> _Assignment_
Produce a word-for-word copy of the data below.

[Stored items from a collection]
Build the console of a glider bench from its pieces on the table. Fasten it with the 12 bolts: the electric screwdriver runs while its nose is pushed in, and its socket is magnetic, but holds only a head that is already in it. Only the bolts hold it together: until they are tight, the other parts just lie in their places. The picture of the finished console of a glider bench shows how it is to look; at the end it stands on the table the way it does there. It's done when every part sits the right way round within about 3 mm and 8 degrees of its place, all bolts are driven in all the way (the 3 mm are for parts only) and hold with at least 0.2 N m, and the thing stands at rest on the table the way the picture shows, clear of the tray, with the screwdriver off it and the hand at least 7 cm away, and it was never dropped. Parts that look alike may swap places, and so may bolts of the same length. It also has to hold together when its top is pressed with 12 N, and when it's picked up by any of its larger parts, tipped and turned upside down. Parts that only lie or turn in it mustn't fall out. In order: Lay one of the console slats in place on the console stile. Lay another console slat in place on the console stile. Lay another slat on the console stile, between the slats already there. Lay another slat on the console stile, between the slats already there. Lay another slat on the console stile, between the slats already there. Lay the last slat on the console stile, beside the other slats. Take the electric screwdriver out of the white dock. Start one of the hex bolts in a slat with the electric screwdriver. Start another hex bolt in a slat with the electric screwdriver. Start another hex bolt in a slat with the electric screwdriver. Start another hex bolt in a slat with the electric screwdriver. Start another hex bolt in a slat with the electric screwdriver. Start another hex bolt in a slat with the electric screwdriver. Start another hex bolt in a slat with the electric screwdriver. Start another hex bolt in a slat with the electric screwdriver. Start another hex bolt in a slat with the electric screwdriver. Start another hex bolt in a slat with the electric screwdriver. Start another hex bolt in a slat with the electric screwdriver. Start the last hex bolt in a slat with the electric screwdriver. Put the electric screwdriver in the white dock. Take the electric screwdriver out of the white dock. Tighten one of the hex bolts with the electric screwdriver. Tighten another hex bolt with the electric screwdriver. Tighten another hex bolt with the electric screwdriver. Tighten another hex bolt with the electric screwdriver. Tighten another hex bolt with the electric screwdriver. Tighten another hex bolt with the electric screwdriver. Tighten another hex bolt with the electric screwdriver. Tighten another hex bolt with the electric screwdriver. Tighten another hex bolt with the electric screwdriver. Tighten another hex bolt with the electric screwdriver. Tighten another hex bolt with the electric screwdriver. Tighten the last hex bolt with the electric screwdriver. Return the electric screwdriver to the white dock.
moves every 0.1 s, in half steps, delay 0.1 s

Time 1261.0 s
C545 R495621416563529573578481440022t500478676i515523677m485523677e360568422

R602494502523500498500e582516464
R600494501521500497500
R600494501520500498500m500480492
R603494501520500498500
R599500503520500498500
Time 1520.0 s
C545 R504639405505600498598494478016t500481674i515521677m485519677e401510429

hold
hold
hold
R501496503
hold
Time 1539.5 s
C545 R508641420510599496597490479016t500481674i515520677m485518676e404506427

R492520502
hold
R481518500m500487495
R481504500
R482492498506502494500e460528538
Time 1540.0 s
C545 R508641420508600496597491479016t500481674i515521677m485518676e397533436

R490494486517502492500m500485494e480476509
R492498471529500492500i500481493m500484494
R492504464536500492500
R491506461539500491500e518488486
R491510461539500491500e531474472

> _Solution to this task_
Build the console of a glider bench from its pieces on the table. Fasten it with the 12 bolts: the electric screwdriver runs while its nose is pushed in, and its socket is magnetic, but holds only a head that is already in it. Only the bolts hold it together: until they are tight, the other parts just lie in their places. The picture of the finished console of a glider bench shows how it is to look; at the end it stands on the table the way it does there. It's done when every part sits the right way round within about 3 mm and 8 degrees of its place, all bolts are driven in all the way (the 3 mm are for parts only) and hold with at least 0.2 N m, and the thing stands at rest on the table the way the picture shows, clear of the tray, with the screwdriver off it and the hand at least 7 cm away, and it was never dropped. Parts that look alike may swap places, and so may bolts of the same length. It also has to hold together when its top is pressed with 12 N, and when it's picked up by any of its larger parts, tipped and turned upside down. Parts that only lie or turn in it mustn't fall out. In order: Lay one of the console slats in place on the console stile. Lay another console slat in place on the console stile. Lay another slat on the console stile, between the slats already there. Lay another slat on the console stile, between the slats already there. Lay another slat on the console stile, between the slats already there. Lay the last slat on the console stile, beside the other slats. Take the electric screwdriver out of the white dock. Start one of the hex bolts in a slat with the electric screwdriver. Start another hex bolt in a slat with the electric screwdriver. Start another hex bolt in a slat with the electric screwdriver. Start another hex bolt in a slat with the electric screwdriver. Start another hex bolt in a slat with the electric screwdriver. Start another hex bolt in a slat with the electric screwdriver. Start another hex bolt in a slat with the electric screwdriver. Start another hex bolt in a slat with the electric screwdriver. Start another hex bolt in a slat with the electric screwdriver. Start another hex bolt in a slat with the electric screwdriver. Start another hex bolt in a slat with the electric screwdriver. Start the last hex bolt in a slat with the electric screwdriver. Put the electric screwdriver in the white dock. Take the electric screwdriver out of the white dock. Tighten one of the hex bolts with the electric screwdriver. Tighten another hex bolt with the electric screwdriver. Tighten another hex bolt with the electric screwdriver. Tighten another hex bolt with the electric screwdriver. Tighten another hex bolt with the electric screwdriver. Tighten another hex bolt with the electric screwdriver. Tighten another hex bolt with the electric screwdriver. Tighten another hex bolt with the electric screwdriver. Tighten another hex bolt with the electric screwdriver. Tighten another hex bolt with the electric screwdriver. Tighten another hex bolt with the electric screwdriver. Tighten the last hex bolt with the electric screwdriver. Return the electric screwdriver to the white dock.
moves every 0.1 s, in half steps, delay 0.1 s

Time 1261.0 s
C545 R495621416563529573578481440022t500478676i515523677m485523677e360568422

R602494502523500498500e582516464
R600494501521500497500
R600494501520500498500m500480492
R603494501520500498500
R599500503520500498500
Time 1520.0 s
C545 R504639405505600498598494478016t500481674i515521677m485519677e401510429

hold
hold
hold
R501496503
hold
Time 1539.5 s
C545 R508641420510599496597490479016t500481674i515520677m485518676e404506427

R492520502
hold
R481518500m500487495
R481504500
R482492498506502494500e460528538
Time 1540.0 s
C545 R508641420508600496597491479016t500481674i515521677m485518676e397533436

R490494486517502492500m500485494e480476509
R492498471529500492500i500481493m500484494
R492504464536500492500
R491506461539500491500e518488486
R491510461539500491500e531474472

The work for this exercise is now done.